Evaluating the Cranfield Paradigm for Conversational Search SystemsOpen Website

2022 (modified: 25 Apr 2023)ICTIR 2022Readers: Everyone
Abstract: Due to the sequential and interactive nature of conversations, the application of traditional Information Retrieval (IR) methods like the Cranfield paradigm require stronger assumptions. When building a test collection for Ad Hoc search, it is fair to assume that the relevance judgments provided by an annotator correlate well with the relevance judgments perceived by an actual user of the search engine. However, when building a test collection for conversational search, we do not know if it is fair to assume the same. In this paper, we perform a crowdsourcing study to evaluate the applicability of the Cranfield paradigm to conversational search systems. Our main aim is to understand what is the agreement in terms of user satisfaction between the users performing a search task in a conversational search system (i.e., directly assessing the system) and the users observing the search task being performed (i.e., indirectly assessing the system).
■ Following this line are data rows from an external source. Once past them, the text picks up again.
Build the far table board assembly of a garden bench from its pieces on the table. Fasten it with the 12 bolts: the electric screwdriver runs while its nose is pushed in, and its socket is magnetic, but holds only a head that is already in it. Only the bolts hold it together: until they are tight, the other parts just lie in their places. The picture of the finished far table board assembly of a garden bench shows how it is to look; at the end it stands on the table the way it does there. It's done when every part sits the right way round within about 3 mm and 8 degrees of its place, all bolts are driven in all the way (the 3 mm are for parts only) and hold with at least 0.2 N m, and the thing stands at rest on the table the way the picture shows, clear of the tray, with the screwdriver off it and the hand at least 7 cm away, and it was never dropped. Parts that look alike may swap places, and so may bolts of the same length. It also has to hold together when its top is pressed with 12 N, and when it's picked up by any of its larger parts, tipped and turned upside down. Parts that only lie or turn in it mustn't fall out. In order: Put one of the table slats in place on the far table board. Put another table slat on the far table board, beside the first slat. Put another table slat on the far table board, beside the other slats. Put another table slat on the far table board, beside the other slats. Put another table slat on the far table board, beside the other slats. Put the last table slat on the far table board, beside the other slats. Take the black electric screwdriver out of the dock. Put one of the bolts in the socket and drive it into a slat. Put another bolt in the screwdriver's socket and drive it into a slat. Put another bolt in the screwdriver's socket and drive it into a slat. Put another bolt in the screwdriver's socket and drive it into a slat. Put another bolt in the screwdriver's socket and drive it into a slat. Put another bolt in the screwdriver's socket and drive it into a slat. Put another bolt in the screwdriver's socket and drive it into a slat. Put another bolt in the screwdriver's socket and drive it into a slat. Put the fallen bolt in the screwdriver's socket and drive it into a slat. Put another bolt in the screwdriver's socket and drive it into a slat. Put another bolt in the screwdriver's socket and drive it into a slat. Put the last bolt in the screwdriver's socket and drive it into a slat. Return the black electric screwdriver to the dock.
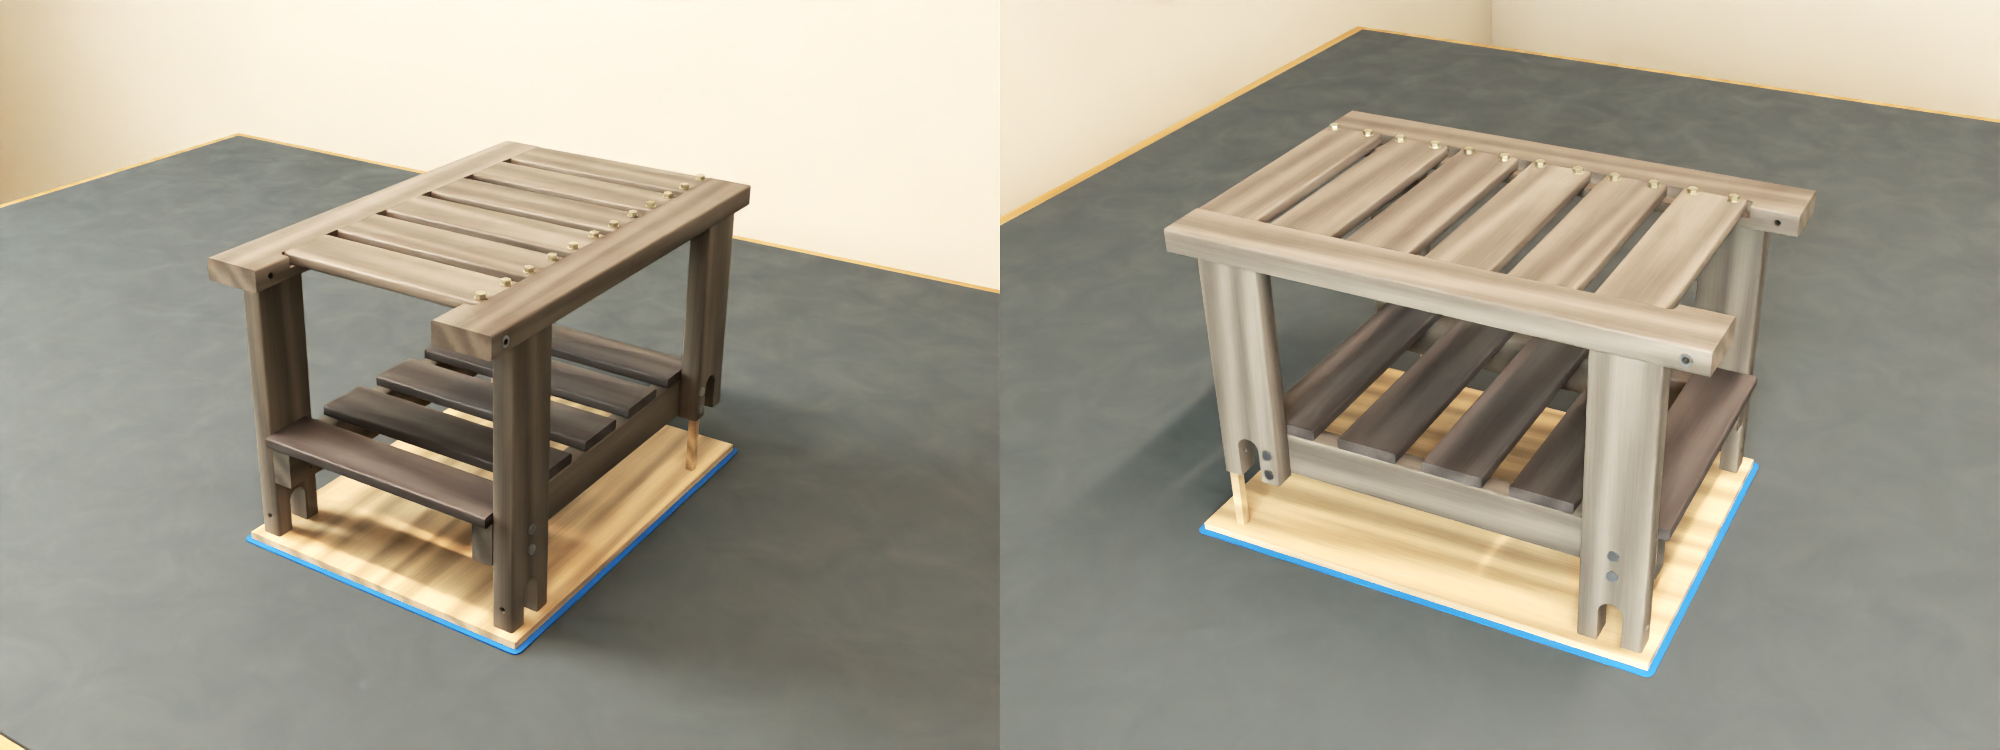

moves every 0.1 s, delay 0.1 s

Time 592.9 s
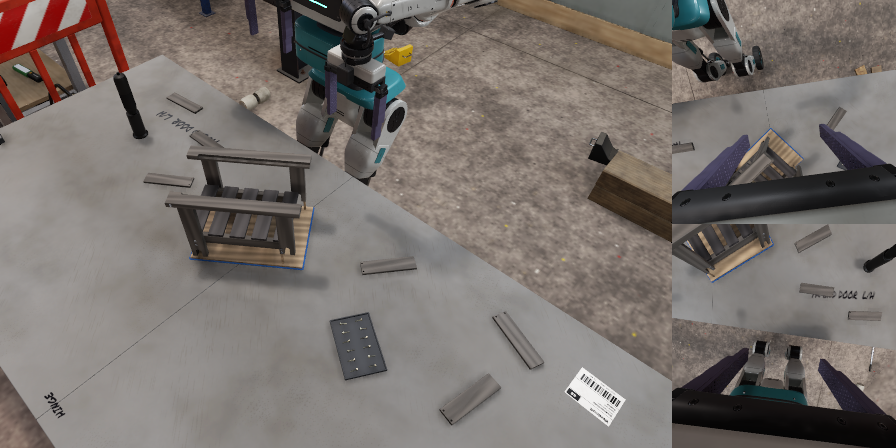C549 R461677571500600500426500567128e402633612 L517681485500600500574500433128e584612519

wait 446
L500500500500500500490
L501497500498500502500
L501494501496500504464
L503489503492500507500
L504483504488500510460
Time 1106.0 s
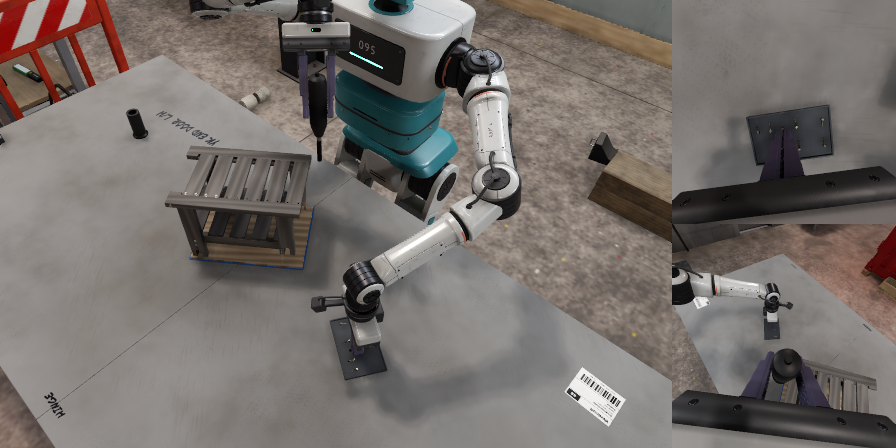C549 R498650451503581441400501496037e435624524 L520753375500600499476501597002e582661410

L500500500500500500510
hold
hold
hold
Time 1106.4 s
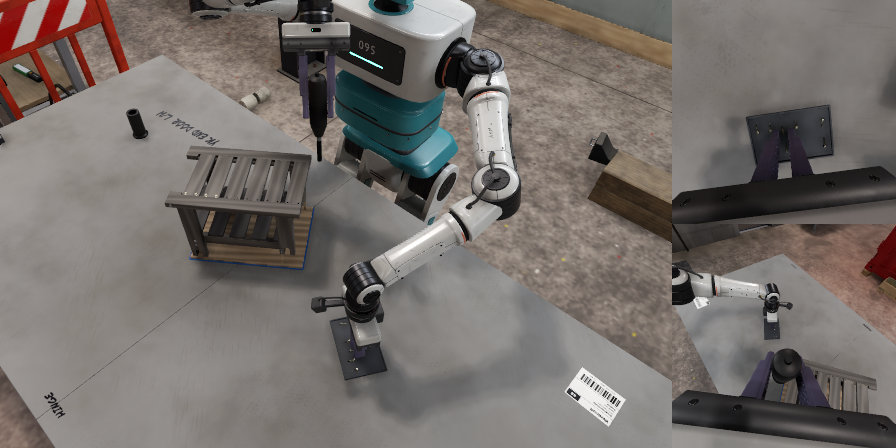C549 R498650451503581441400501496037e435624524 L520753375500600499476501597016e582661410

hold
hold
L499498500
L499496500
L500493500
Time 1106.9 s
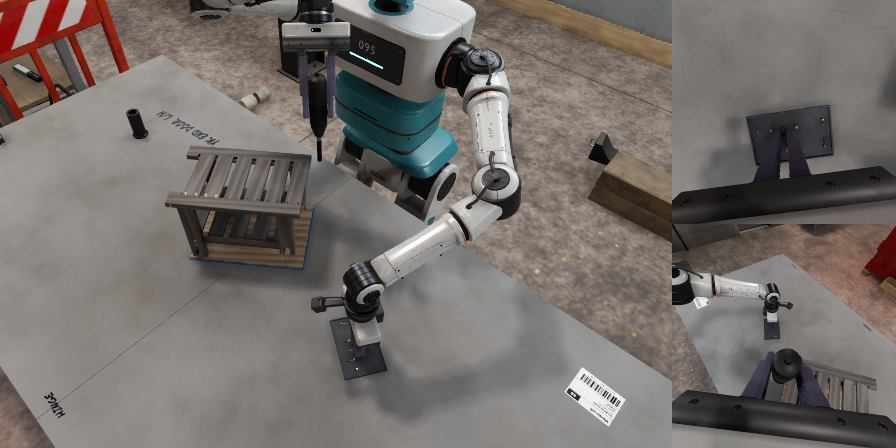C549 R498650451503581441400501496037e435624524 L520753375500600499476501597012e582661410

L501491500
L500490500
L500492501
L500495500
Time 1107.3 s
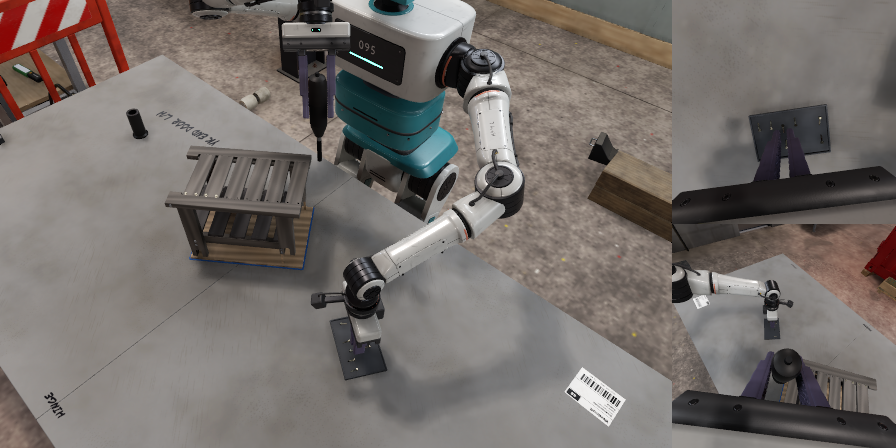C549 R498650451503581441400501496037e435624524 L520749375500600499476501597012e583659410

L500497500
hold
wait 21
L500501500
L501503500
The results of this study are paramount because they underpin and guide 1) the development of more realistic user models and simulators, and 2) the design of more reliable and robust evaluation measures for conversational search systems. Our results show that there is a fair agreement between direct and indirect assessments in terms of user satisfaction and that these two kinds of assessments share similar conversational patterns. Indeed, by collecting relevance assessments for each system utterance, we tested several conversational patterns that show a promising ability to predict user satisfaction.